Un photographe qui avait réalisé des reportages dans le magazine « Lui » pour une société de presse, lui reprochait la rétention des clichés dont il lui avait remis les négatifs pour leur reproduction dans le journal, et ce sans que la propriété corporelle ne lui soit cédée. Classiquement, la société revendiquait, quant à elle, la propriété des supports matériels.
Une première Cour d’appel (Versailles, 19 juin 2014) condamna la société à indemniser le photographe, estimant qu’elle ne rapportait pas la preuve de l’acquisition de supports transformés par celui-ci.
La Cour de cassation, dans son premier arrêt relatif à ce litige (28 oct. 2015), cassa l’arrêt rendu en appel au visa de l’article 544 du code civil et de l’article L. 111-3 du CPI, estimant que le financement des supports vierges et des frais techniques par la société en faisait d’elle le propriétaire originaire desdits supports.
La Cour d’appel de renvoi (Paris, 16 juin 2017), s’est conformée à cette analyse et a attribué la propriété des supports à la société pour les mêmes motifs.
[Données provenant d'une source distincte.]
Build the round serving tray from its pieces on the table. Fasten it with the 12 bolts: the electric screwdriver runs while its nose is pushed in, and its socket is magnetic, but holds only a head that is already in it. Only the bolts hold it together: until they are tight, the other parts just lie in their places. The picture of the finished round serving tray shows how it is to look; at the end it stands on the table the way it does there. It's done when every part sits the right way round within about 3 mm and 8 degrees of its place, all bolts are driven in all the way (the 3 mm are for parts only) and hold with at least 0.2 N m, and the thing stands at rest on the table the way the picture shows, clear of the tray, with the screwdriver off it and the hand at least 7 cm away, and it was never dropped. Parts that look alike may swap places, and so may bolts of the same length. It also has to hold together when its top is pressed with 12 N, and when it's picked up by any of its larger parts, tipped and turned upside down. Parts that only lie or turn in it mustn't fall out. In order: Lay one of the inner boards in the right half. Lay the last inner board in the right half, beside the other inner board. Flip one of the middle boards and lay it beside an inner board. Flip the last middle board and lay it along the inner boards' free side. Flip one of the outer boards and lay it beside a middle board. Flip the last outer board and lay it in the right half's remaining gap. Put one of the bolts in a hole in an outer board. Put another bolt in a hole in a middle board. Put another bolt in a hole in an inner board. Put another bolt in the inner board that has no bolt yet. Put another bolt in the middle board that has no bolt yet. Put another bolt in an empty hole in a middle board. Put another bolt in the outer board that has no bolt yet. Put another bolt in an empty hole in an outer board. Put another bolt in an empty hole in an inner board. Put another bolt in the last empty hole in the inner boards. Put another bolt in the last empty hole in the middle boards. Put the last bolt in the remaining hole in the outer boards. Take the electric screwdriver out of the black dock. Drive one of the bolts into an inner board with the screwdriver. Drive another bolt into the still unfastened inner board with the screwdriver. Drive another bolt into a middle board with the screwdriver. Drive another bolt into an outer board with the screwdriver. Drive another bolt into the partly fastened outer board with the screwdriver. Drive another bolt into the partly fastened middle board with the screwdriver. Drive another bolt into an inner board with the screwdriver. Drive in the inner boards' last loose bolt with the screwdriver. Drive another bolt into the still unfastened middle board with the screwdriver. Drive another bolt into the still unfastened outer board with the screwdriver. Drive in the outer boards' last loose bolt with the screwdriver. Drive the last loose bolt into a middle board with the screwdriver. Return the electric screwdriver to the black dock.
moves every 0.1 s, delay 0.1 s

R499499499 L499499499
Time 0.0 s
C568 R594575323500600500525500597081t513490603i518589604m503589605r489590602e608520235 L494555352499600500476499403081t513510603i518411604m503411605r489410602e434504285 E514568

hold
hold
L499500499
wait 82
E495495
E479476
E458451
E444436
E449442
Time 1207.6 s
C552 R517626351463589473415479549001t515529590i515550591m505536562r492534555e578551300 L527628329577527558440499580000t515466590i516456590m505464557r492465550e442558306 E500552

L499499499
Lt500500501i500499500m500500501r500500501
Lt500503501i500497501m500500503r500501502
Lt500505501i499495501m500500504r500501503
De surcroît, elle jugea que, s’agissant de la théorie de la spécification, et pour que trouvent à s’appliquer les dispositions du code civil, la valeur de la main d’œuvre doit dépasser celle de la matière. Or, elle relève que le photographe, qui avait recouru au mode « rafale » et donc photographié de manière quasi-automatique, ne démontrait pas l’importance de sa contribution.
La Cour de cassation, dans son arrêt rendu le 22 janvier 2020, confirme ce point, déclarant irrecevable le moyen l’appelant à revenir sur son précédent arrêt.
Par ailleurs, le photographe reprochait à la société d’avoir fait obstacle à son exploitation normale ultérieure des photos litigieuses, invoquant un abus dans l’exercice des droits de celle-ci sur le fondement des articles L.122-1 et L.111-3, alinéa 2 du CPI. En effet, il affirmait avoir été empêché dans la divulgation et l’exploitation de ses œuvres, mais également dans la réalisation d’un projet d’édition. Or, la Cour de cassation, rejetant le pourvoi le 20 janvier dernier, estime qu’il n’avait pas démontré l’existence d’un projet sérieux d’édition de photographies auquel la société aurait fait obstacle, et relève qu’il en avait la disposition et n’avait pas été empêché de jouir de son œuvre.
Le photographe avait fait paraître un ouvrage comprenant certaines des photos litigieuses, postérieurement à la cessation de leur relation, cela démontrant qu’il pouvait en disposer.
Dès lors, l’abus notoire de la société propriétaire des supports matériels dans l’exercice de son droit n’est pas caractérisé, les photos ayant notamment déjà été divulguées.